Runtime execption when using DataParallel on Nvidia A100, Pytoch 1.12

Hi,

I get this error when trying to use 2 GPUs - A100s

File “/usr/scratch4/samo4615/miniconda3/envs/torchcon38/lib/python3.8/site-packages/torch/nn/parallel/data_parallel.py”, line 168, in forward
outputs = self.parallel_apply(replicas, inputs, kwargs)
File “/usr/scratch4/samo4615/miniconda3/envs/torchcon38/lib/python3.8/site-packages/torch/nn/parallel/data_parallel.py”, line 178, in parallel_apply
return parallel_apply(replicas, inputs, kwargs, self.device_ids[:len(replicas)])
File “/usr/scratch4/samo4615/miniconda3/envs/torchcon38/lib/python3.8/site-packages/torch/nn/parallel/parallel_apply.py”, line 86, in parallel_apply
output.reraise()
File “/usr/scratch4/samo4615/miniconda3/envs/torchcon38/lib/python3.8/site-packages/torch/_utils.py”, line 461, in reraise
raise exception
RuntimeError: Caught RuntimeError in replica 1 on device 2.
Original Traceback (most recent call last):
File “/usr/scratch4/samo4615/miniconda3/envs/torchcon38/lib/python3.8/site-packages/torch/nn/parallel/parallel_apply.py”, line 61, in _worker
output = module(*input, **kwargs)
File “/usr/scratch4/samo4615/miniconda3/envs/torchcon38/lib/python3.8/site-packages/torch/nn/modules/module.py”, line 1130, in _call_impl
return forward_call(*input, **kwargs)
File “/usr/scratch4/samo4615/Documents/codeworks/lidar_mtl/kitti_3d_det/model_custom.py”, line 657, in forward
x_rot = self.bn2_rot(self.a2_rot(self.c2_rot(x_rot)))
File “/usr/scratch4/samo4615/miniconda3/envs/torchcon38/lib/python3.8/site-packages/torch/nn/modules/module.py”, line 1130, in _call_impl
return forward_call(*input, **kwargs)
File “/usr/scratch4/samo4615/miniconda3/envs/torchcon38/lib/python3.8/site-packages/torch/nn/modules/conv.py”, line 457, in forward
return self._conv_forward(input, self.weight, self.bias)
File “/usr/scratch4/samo4615/miniconda3/envs/torchcon38/lib/python3.8/site-packages/torch/nn/modules/conv.py”, line 453, in _conv_forward
return F.conv2d(input, weight, bias, self.stride,
RuntimeError: cuDNN error: CUDNN_STATUS_EXECUTION_FAILED
You can try to repro this exception using the following code snippet.
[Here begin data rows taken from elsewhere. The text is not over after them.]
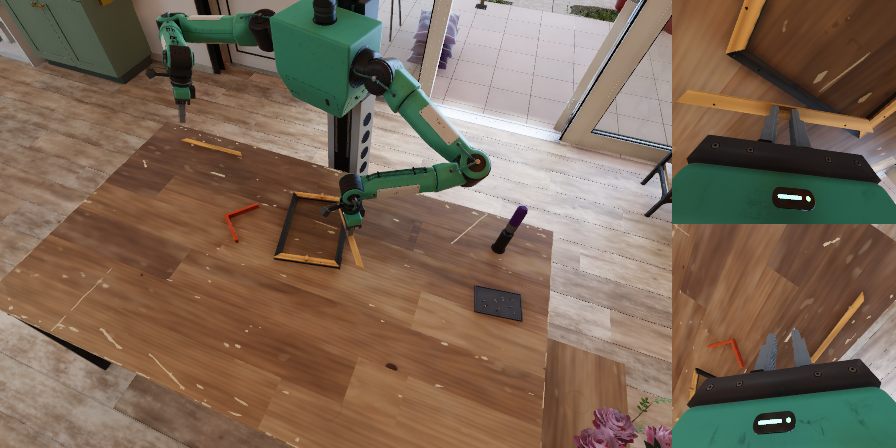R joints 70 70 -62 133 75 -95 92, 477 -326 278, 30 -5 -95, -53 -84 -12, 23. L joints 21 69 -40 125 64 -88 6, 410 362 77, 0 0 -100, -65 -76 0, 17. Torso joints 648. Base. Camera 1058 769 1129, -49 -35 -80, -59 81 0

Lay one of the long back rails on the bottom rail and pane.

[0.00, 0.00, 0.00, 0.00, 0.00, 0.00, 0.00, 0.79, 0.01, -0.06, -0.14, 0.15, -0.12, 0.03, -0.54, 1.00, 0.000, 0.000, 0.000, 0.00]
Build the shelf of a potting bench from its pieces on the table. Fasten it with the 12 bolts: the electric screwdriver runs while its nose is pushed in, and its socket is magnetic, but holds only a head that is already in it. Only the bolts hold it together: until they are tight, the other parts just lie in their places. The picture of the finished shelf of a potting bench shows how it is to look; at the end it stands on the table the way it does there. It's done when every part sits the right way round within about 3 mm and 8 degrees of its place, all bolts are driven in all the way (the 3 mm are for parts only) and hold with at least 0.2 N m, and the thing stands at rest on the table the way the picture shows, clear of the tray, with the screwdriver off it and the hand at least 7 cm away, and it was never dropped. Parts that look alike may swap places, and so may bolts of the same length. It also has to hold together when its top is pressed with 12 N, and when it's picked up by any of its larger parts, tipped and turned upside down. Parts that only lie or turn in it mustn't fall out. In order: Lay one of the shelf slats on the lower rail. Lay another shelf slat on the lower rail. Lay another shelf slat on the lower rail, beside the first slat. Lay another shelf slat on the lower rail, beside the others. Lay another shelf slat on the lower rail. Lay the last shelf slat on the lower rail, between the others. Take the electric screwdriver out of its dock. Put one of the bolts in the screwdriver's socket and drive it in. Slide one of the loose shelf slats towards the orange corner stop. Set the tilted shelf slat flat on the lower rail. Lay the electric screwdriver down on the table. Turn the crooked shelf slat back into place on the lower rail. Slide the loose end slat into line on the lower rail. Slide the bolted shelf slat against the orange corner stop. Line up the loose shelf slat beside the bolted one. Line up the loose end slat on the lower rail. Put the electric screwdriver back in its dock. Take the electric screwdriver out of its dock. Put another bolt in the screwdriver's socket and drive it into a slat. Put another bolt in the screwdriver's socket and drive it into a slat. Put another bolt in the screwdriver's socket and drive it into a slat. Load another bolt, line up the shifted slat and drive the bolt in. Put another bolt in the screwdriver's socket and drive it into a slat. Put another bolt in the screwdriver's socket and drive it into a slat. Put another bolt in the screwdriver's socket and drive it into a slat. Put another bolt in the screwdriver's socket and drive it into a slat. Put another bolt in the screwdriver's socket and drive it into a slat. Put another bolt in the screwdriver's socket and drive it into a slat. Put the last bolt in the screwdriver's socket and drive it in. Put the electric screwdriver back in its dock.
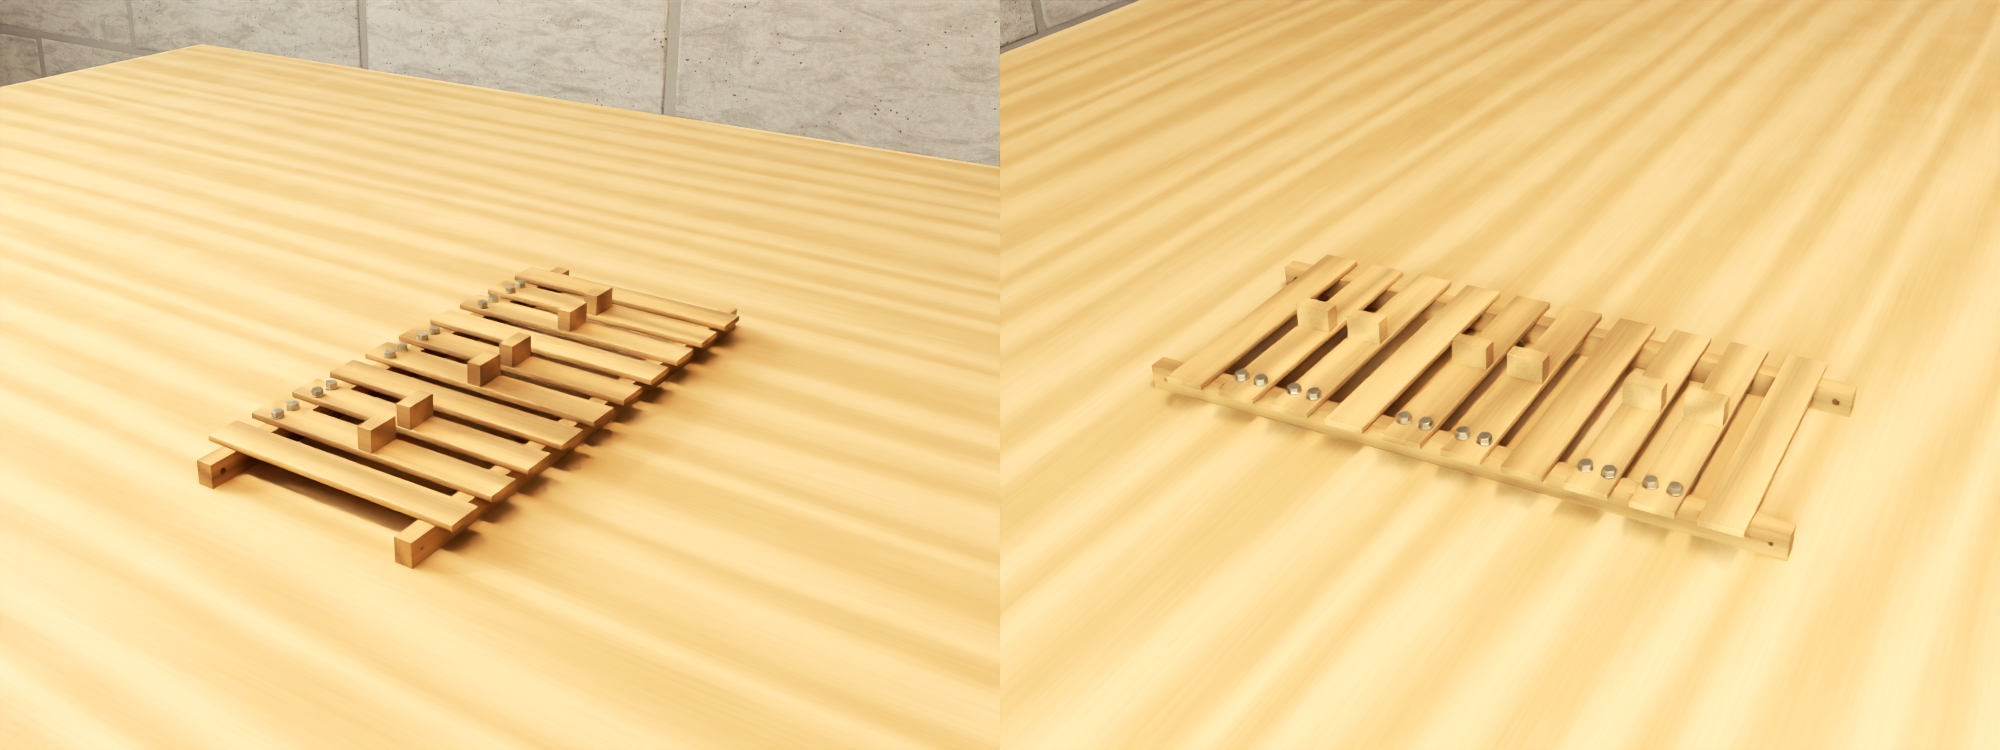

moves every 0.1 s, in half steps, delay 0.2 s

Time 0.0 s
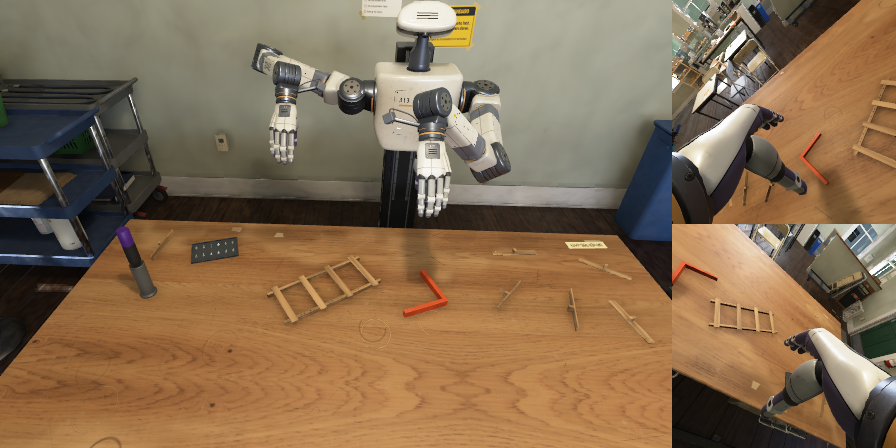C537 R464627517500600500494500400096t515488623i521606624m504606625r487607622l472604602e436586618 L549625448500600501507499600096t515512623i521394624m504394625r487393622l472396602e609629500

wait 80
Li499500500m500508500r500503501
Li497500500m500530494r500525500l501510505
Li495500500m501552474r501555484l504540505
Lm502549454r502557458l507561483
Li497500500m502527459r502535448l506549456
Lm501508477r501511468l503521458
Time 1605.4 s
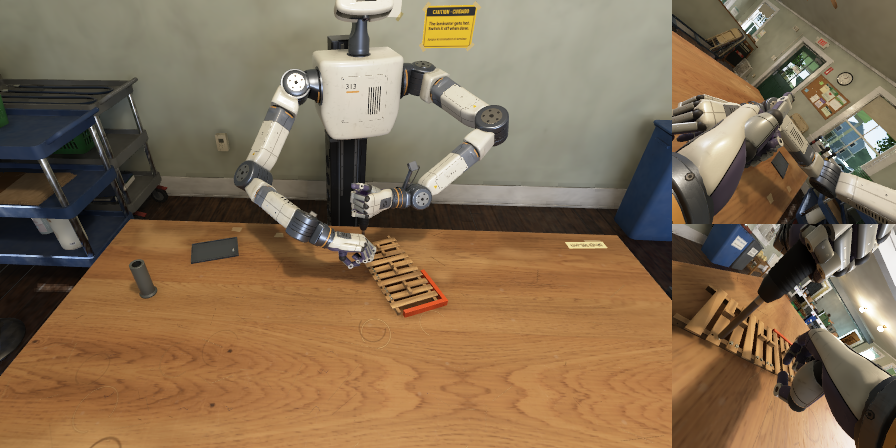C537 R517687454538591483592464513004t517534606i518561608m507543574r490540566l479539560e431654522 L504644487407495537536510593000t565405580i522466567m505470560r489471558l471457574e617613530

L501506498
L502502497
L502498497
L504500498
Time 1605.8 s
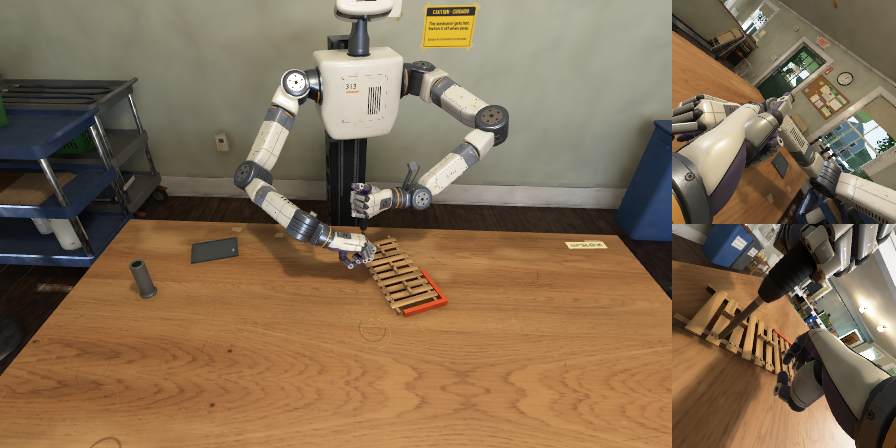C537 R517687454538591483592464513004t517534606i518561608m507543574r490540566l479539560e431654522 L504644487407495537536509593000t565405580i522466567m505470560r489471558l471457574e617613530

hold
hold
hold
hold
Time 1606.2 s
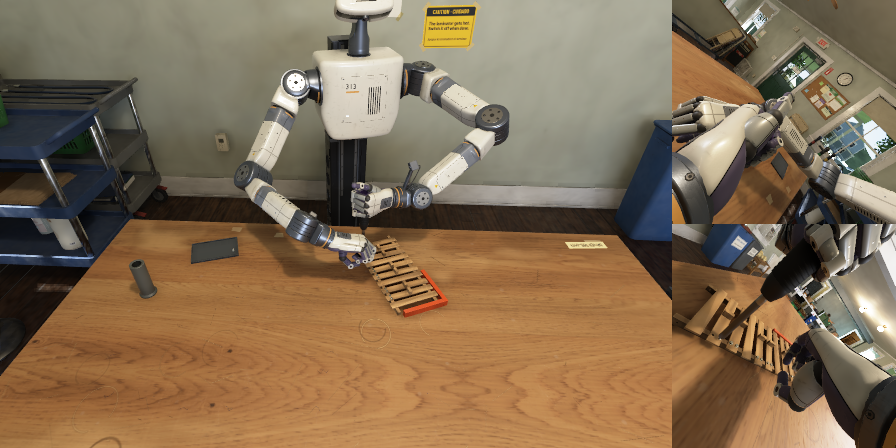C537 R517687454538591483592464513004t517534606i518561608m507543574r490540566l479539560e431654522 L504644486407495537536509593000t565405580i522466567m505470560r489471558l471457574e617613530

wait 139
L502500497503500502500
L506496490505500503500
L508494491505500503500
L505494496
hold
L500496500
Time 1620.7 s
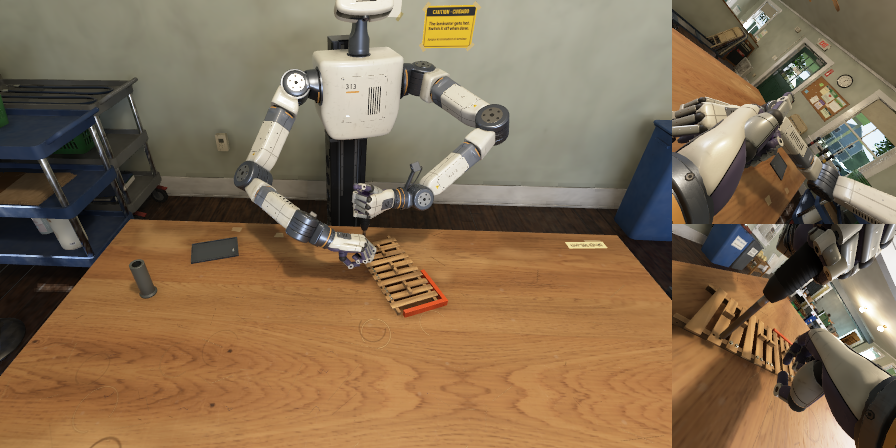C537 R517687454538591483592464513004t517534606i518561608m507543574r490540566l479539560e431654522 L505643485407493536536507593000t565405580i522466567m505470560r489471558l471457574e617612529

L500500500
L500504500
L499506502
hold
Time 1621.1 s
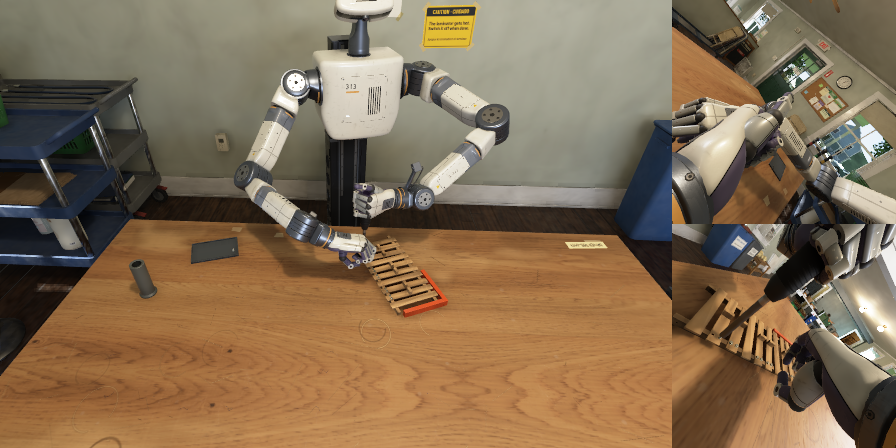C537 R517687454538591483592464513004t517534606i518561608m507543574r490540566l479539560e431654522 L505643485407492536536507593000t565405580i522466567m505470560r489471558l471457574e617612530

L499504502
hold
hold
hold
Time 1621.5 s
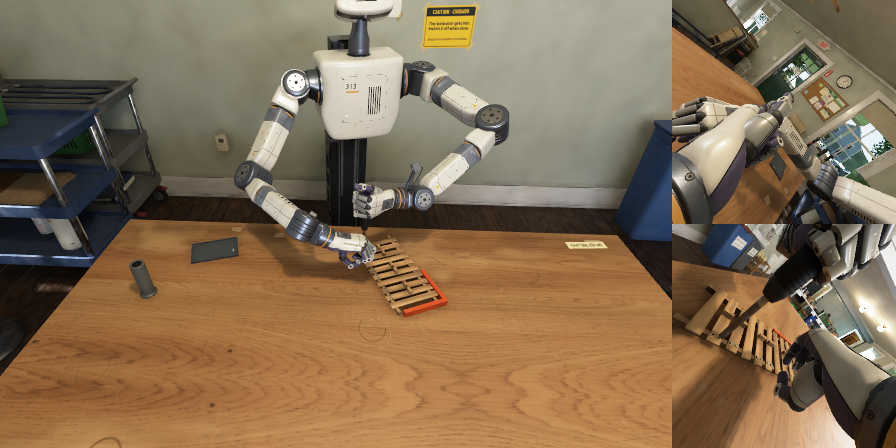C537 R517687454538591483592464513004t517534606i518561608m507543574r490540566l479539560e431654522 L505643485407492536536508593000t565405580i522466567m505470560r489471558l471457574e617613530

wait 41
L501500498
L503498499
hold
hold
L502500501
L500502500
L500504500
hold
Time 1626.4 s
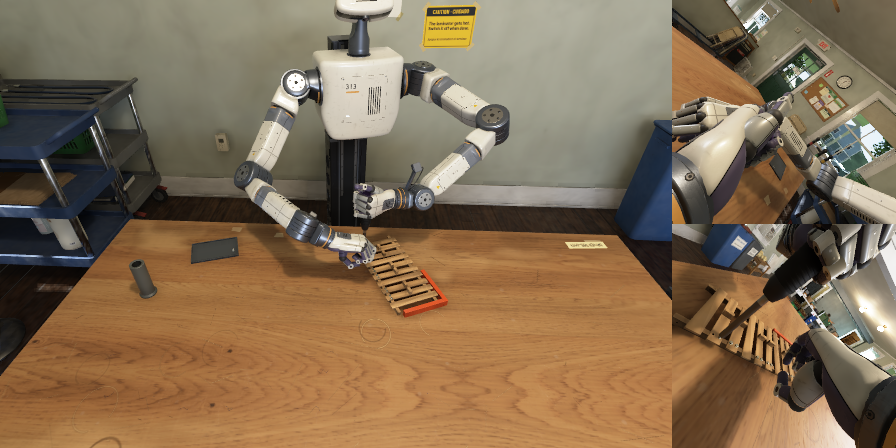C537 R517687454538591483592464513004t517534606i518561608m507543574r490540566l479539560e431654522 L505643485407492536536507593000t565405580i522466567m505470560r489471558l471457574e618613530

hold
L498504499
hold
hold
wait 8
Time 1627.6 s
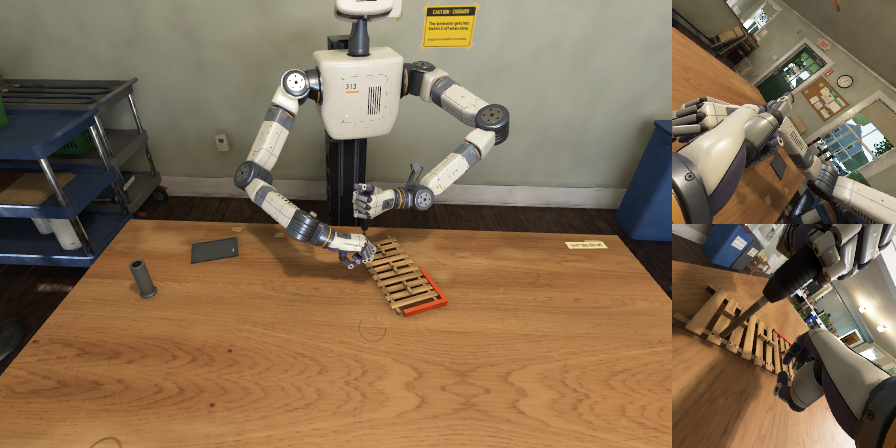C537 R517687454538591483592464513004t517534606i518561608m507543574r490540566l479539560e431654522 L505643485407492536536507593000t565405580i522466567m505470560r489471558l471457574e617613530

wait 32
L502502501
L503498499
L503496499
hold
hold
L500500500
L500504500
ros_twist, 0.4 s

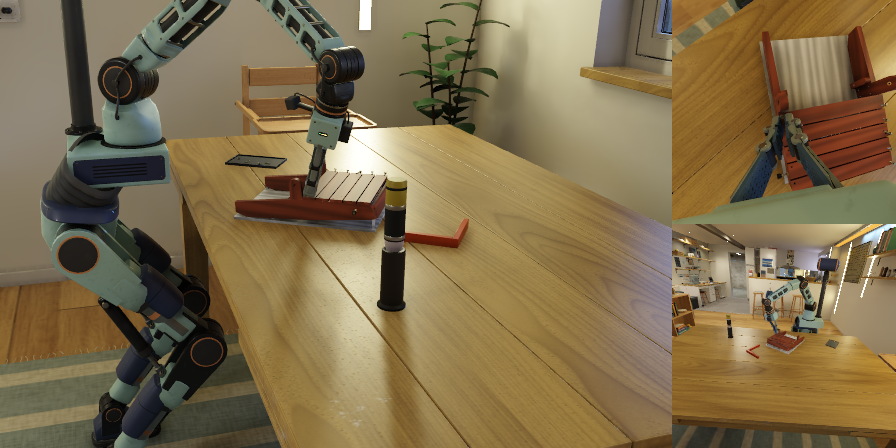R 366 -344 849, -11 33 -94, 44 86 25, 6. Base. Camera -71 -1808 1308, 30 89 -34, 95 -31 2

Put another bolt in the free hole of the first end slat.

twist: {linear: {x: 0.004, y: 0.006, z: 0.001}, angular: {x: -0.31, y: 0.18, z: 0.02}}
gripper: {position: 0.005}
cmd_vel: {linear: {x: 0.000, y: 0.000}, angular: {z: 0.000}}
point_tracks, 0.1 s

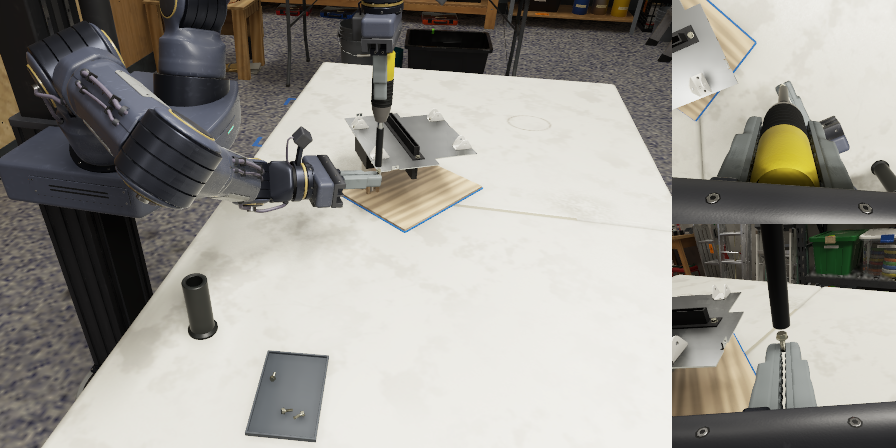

If that doesn’t trigger the error, please include your original repro script when reporting this issue.

import torch
torch.backends.cuda.matmul.allow_tf32 = False
torch.backends.cudnn.benchmark = False
torch.backends.cudnn.deterministic = False
torch.backends.cudnn.allow_tf32 = True
data = torch.randn([4, 64, 576, 384], dtype=torch.float, device=‘cuda’, requires_grad=True).to(memory_format=torch.channels_last)
net = torch.nn.Conv2d(64, 64, kernel_size=[3, 3], padding=[2, 2], stride=[1, 1], dilation=[2, 2], groups=1)
net = net.cuda().float().to(memory_format=torch.channels_last)
out = net(data)
out.backward(torch.randn_like(out))
torch.cuda.synchronize()

ConvolutionParams
memory_format = ChannelsLast
data_type = CUDNN_DATA_FLOAT
padding = [2, 2, 0]
stride = [1, 1, 0]
dilation = [2, 2, 0]
groups = 1
deterministic = false
allow_tf32 = true
input: TensorDescriptor 0x7f10015e9880
type = CUDNN_DATA_FLOAT
nbDims = 4
dimA = 4, 64, 576, 384,
strideA = 14155776, 1, 24576, 64,
output: TensorDescriptor 0x7f10015eb3d0
type = CUDNN_DATA_FLOAT
nbDims = 4
dimA = 4, 64, 576, 384,
strideA = 14155776, 1, 24576, 64,
weight: FilterDescriptor 0x7f100165a1f0
type = CUDNN_DATA_FLOAT
tensor_format = CUDNN_TENSOR_NHWC
nbDims = 4
dimA = 64, 64, 3, 3,
Pointer addresses:
input: 0x7f0e29800000
output: 0x7f0dd5800000
weight: 0x7f14efa1a600
Forward algorithm: 1

The model runs fine on 1 GPU.

Please help.
Input shape - 16x3x576x320

Could you check if you are running out of memory and if this issue is still reproducible in the latest PyTorch release?
I cannot reproduce the cuDNN error using the posted code snippet on an A100.